Chapter 170: The Front Lines
The front lines. The place where the intensity of battle was fueled and the line between life and death was to be drawn. Not in some war room, but here; past Clontarf, Dubgall’s Bridge and River Tolka, facing the gates of Dublin City. This was where legends would be made.
Cillian was the representative of Class 1-A of the Templar Academy. He was their strongest warrior. He was the best, but he never felt like it. Not after his humiliating defeat to the unaffiliated swordswoman, Yoon Sun-young. Cillian was born and raised as a footballer. He played at a high-college level and eventually made it to the English Football League. He had never managed to snatch a position in the luxurious Premier League. An athlete of the highest calibre yet not the best. A young man that made decent money and lived a decent life.
It wasn’t just him. Everyone the Templars recruited were athletes of some kind. Very rarely did they recruit ordinary people, unless their aptitude for magic was high. That was the way it was. Competition, competition, competition. It was everywhere and it was tough, regardless of whether it was on Earth or the White Abyss. To stand at the top and to be acknowledged as the best should have been an honour. For him, that was never the case. He was too reserved and calm to gain the respect of the ambitious. He was the best but he was looked up at. He was observed. Then, following his defeat, there was nothing but mocking acceptance of his abilities. Nothing more, nothing less. He was a representative but he did not represent the strength of the class.

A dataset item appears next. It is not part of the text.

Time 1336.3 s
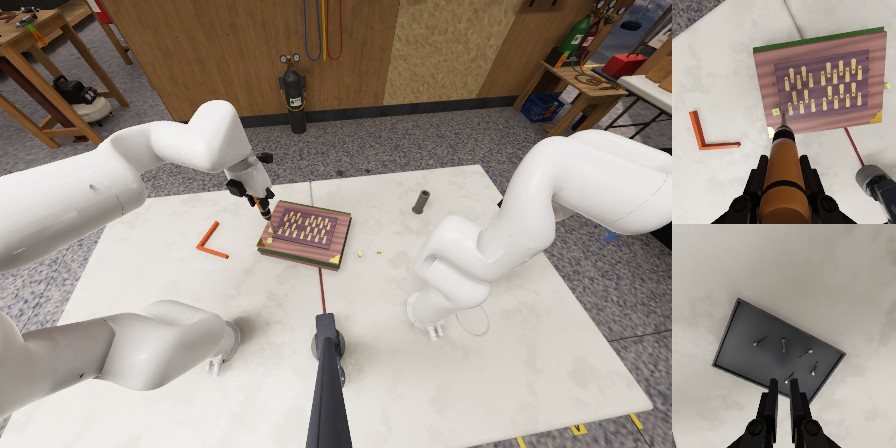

Ahead, his class was fighting alongside many of the Holy Knights. Horses were running straight at the gates of Dublin City. Surrounded by stone walls reaching over forty metres, the large wooden gate was the sole way of entry—aside from the supposed backend river according to Kazi Hossain.

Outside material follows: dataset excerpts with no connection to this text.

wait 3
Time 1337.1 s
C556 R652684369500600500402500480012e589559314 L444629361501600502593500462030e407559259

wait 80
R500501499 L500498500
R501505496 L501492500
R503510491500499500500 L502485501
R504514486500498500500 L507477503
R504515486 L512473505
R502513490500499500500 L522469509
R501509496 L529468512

Archers stood on the stone walls who attempted to shoot his class off. One of his classmates, an arrogant American footballer, leapt off his horse and charged at the gate with an axe coursing with lightning. The strike landed and the first chip off the gate had broken off.

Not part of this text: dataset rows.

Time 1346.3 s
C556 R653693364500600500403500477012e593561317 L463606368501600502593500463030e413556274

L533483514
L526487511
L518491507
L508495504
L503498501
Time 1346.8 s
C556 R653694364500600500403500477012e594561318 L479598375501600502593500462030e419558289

The real battle was about to begin.
"You were right, Cillian," the Holy Knight beside him commented. He was the Holy Knight chosen to act as a messenger between representatives. A bit convoluted in Cillian’s opinion, though the Holy Knight representative insisted. "They plan to bring the battle inside the city."
Cillian didn’t reply. He, as well as a hundred others, remained back. On their horses, they observed the battle of a hundred archers and ground soldiers. That was what set alarm bells off—the fact that there were so few archers. They were luring them into a false sense of security. Cillian wasn’t going to fall for that, so he planned ahead. He sent his classmates whose abilities he knew intimately as well as a decent chunk of the Holy Knights to break into the city. As soon as they found themselves overwhelmed and surrendered (which they would, considering that there were going to be thousands in the city), the mages would create chaos.
Following that, the rest of them would storm into the city. Behind them would be the enemy Vikings coming from the sea, who would be ambushed by the mages and then swiftly intercepted and destroyed by the Dal Cais, Munsters, and Connachta.